Many travelers are going to go to host markets even if they’re not going to the game, just like football fans do for the Super Bowl, because they want to experience the game where it’s happening. The cities will have extra entertainment and events going on.
“I think people are going to have a World Cup experience without actually going to the game,” she said.” I think we'll get some local drive-in traffic from that.”
Meredith said PM Hotel Group’s World Cup markets are seeing opportunities to drive rates. Transient occupancy is up in most of its markets, and average daily rate is up significantly, too, especially in Philadelphia. That’s likely because there are multiple things going on in Philly besides the World Cup and the America 250 events this summer.
“I will tell you that generally in all of our World Cup markets, our ADR is up relatively significantly versus last year,” she said. “We don't have too many situations where there's a huge amount of compression to take advantage of, so we are doing that the best we can.”
Hot summer markets
Beach destination markets are still doing well, McFarland said, pointing specifically to California and Florida. Leisure markets overall are seeing solid demand, including mountain cities in Colorado, which suffered from a bad snow season this winter.
“The ski season was absolutely horrific for your traditional Colorado ski towns,” she said. “But you know what? A lot of us are very hopeful that they get a lovely resurgence of summer travel, because it was a drier, less-snowfall winter that's going to lead to a shorter mud season or shoulder season there.”
That will depend, of course, on those areas keeping wildfires at bay this summer after such a dry winter.
The major cities continue to face challenges, with the exception of New York City, McFarland said.

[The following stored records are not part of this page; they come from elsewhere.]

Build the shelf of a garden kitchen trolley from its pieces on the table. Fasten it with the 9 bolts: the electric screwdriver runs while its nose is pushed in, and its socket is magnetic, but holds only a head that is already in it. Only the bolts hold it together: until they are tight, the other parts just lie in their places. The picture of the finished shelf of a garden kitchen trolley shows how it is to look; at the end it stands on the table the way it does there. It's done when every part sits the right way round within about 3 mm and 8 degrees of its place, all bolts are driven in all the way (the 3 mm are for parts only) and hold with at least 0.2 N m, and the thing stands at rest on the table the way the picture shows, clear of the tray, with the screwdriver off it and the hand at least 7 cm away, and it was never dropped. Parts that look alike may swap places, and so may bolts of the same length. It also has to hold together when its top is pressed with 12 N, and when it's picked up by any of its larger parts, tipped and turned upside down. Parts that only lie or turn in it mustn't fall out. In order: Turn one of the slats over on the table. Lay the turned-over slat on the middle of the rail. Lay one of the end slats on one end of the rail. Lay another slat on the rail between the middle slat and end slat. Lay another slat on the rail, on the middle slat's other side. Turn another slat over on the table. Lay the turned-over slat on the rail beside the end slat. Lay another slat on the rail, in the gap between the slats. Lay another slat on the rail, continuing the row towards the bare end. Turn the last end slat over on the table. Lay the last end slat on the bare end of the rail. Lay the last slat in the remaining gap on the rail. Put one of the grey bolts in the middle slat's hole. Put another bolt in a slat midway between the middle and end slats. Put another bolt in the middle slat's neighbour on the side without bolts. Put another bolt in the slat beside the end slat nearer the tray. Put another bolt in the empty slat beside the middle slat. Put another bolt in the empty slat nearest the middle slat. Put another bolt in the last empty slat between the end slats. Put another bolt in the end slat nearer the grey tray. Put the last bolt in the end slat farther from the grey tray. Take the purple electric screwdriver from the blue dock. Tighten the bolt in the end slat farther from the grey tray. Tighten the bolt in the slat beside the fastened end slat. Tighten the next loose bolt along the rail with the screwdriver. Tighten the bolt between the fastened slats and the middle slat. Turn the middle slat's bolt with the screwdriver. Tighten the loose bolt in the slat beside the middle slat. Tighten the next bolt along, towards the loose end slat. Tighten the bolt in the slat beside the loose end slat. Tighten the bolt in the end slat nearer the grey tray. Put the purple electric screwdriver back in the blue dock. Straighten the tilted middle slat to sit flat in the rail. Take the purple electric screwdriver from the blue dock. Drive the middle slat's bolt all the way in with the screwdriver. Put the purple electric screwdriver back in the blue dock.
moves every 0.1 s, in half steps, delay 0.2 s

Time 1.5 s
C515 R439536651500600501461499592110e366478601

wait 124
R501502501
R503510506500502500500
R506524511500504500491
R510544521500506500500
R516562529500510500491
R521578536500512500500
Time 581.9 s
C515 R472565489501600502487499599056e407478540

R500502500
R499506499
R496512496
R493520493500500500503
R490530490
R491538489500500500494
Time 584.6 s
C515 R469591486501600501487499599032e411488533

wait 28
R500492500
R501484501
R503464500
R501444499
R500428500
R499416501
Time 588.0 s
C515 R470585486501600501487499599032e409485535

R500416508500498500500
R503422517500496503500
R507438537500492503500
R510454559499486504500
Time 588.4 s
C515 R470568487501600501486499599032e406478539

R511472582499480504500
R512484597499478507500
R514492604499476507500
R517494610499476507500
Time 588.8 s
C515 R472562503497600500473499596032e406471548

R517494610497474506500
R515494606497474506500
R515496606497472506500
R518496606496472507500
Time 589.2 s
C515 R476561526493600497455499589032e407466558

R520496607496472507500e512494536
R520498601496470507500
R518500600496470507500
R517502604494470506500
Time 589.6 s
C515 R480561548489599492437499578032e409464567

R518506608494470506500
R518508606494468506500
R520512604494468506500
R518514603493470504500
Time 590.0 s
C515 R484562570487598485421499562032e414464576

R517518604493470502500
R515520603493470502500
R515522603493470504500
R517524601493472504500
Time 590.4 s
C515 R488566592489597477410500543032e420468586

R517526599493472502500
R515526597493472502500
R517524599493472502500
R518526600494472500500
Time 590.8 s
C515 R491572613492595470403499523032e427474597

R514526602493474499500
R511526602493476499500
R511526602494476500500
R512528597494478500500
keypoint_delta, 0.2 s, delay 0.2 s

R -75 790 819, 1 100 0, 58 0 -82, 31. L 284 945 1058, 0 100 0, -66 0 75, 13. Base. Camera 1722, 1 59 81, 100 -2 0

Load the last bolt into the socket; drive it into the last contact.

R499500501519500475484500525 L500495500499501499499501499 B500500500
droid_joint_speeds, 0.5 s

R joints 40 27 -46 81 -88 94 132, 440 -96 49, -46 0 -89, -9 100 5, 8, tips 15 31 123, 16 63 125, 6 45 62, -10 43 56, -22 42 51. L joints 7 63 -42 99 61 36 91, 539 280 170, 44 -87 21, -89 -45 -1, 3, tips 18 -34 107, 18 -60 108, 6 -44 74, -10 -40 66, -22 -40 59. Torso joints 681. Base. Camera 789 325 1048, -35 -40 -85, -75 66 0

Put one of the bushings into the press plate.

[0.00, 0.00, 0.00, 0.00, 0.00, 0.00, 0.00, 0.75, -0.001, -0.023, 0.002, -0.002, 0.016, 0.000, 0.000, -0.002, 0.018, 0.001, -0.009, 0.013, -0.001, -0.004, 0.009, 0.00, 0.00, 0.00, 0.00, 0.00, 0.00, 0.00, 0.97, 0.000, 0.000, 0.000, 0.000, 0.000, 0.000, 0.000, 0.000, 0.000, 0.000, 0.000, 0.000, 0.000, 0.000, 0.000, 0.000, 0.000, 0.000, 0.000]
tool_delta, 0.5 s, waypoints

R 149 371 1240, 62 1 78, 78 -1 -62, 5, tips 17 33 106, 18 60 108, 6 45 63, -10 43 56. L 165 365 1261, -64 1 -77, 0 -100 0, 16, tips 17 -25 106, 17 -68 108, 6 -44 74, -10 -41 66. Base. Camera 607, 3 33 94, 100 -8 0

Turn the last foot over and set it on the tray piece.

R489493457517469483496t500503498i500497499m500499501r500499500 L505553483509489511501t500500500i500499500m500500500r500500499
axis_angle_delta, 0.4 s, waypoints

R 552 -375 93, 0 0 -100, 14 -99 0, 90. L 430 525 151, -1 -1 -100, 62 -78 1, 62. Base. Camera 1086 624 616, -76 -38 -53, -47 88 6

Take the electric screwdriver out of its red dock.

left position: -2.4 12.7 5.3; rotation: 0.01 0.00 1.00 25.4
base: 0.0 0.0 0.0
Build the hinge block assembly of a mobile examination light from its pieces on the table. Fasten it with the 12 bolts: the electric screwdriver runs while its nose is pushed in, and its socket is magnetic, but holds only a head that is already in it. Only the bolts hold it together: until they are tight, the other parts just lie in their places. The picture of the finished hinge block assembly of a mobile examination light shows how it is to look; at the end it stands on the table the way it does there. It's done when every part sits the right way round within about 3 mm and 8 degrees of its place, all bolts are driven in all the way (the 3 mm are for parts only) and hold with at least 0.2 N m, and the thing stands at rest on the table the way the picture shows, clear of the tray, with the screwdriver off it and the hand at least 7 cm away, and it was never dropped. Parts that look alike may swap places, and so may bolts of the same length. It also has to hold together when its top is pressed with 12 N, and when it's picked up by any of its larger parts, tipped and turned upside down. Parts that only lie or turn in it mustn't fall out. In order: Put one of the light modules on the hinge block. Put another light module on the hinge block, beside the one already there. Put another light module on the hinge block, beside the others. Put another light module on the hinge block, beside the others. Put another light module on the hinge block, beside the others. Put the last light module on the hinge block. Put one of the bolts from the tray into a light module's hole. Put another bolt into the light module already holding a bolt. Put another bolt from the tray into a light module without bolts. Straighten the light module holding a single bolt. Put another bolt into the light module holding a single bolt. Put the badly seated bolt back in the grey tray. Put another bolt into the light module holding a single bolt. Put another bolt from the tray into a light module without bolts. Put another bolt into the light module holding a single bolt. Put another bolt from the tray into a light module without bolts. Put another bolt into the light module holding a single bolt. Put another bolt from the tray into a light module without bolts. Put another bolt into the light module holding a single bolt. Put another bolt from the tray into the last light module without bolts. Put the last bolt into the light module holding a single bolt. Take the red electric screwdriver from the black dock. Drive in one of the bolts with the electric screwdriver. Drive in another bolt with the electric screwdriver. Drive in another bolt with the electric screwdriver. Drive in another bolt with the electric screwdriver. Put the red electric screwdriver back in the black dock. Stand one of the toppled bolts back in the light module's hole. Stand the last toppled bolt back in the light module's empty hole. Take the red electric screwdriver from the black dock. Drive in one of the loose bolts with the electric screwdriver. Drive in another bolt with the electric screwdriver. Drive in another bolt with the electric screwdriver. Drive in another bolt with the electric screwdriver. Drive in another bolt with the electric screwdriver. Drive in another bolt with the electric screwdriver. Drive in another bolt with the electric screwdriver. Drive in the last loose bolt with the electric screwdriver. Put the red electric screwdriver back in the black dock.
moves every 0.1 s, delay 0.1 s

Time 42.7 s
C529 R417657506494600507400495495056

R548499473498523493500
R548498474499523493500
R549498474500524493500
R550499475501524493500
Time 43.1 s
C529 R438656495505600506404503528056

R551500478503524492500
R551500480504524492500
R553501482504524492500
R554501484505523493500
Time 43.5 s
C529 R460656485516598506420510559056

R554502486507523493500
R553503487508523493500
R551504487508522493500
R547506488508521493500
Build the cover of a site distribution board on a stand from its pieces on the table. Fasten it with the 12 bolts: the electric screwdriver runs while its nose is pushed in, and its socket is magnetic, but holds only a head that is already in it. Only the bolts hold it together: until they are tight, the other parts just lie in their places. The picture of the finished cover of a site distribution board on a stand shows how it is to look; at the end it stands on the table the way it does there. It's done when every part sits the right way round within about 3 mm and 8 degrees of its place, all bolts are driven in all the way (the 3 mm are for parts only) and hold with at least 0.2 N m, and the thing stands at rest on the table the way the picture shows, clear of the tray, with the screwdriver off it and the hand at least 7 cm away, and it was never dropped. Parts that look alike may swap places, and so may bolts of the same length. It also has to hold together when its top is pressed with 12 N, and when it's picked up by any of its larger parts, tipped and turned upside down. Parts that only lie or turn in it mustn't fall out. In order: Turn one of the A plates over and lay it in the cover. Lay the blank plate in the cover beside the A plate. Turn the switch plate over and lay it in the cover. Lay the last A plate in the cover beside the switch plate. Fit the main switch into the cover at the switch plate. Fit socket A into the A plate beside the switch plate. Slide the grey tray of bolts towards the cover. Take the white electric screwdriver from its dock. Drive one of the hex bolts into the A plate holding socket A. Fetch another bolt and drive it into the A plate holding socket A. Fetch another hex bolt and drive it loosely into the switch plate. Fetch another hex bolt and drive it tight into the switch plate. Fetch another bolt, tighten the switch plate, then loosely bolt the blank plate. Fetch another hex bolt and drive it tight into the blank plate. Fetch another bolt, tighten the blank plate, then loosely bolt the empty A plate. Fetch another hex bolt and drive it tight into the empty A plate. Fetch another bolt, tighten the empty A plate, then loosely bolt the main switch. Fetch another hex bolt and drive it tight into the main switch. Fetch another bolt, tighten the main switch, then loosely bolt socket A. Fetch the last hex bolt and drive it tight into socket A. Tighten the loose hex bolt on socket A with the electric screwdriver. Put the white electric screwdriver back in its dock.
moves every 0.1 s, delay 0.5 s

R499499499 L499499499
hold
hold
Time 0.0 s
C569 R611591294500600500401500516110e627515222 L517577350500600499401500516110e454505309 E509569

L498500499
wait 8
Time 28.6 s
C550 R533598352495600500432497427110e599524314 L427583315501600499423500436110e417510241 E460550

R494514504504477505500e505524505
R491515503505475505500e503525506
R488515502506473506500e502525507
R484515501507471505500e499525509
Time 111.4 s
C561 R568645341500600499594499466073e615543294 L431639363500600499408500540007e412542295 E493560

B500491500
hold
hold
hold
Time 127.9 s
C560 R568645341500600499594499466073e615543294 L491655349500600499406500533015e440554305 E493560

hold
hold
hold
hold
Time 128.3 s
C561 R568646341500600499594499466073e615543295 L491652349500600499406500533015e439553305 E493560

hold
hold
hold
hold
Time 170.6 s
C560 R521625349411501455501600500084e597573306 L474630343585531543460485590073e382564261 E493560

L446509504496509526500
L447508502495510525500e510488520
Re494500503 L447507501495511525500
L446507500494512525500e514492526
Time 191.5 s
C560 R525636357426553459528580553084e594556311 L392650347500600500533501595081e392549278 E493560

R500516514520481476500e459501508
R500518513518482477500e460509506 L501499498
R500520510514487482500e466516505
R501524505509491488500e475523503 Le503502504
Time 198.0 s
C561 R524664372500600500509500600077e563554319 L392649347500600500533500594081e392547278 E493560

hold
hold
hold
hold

“New York continues to be that outlier that just keeps churning, but your other first-tier cities are a little bit challenged,” she said. “I think that the leisure traveler — just right now for whatever reason, and maybe it's cost-driven — doesn't seem to be as drawn to the city as they once were outside of New York.”
Washington, D.C., is an example of a major city facing some challenges. With no World Cup matches and some America 250 events, performance there could be a mixed bag, Meredith said.
“I think D.C. could be a little bit of a struggle,” she said.
On the negotiated side, PM Hotel Group isn’t seeing as much headed into the summer, she said. Group, generally for many of its markets, is flat or up, but that’s a mix between corporate and social, military, educational, religious and fraternal groups. It’s not solely one or the other, and there’s some good occupancy still on Tuesdays and Wednesdays while in the throes of the booking window.
Corporate travel is happening, but with higher gas prices and other increased expenses, they're facing some obstacles that might slow travel down, she said.
“Airfares are in some places astronomical, and companies are feeling the pinch right to the bottom line," she said. "Travel is in fact probably one of the easiest and first things that they can start curtailing to help with expenses.”
The leisure markets are where Peachtree is seeing most of its summer lift, Callahan said. Nashville, Atlanta, Sacramento and Tempe, Arizona, in particular are looking good.
“It’s coast-to-coast for us, and it’s specific markets, which has been the trend for the last 12 months," she said. "Certain markets do really well and then others have been a bit sluggish, which I think is normal in our industry.”
Most of the company’s hotels are in suburban locations with a few in urban markets, she said. The smaller urban cities are doing OK, especially if they have any kind of entertainment venue nearby.
Nashville was a surprise because of all the new hotels opened in recent years, but it is having a solid second quarter, Callahan said. She attributed it to the city's mix of long-term group with smaller retail and negotiated SMERF and leisure groups.
She emphasized that there's still room to fill in hotels, but this summer definitely looks better.
"At this time last year, we were truly redirecting our sales effort pretty quickly,” she said.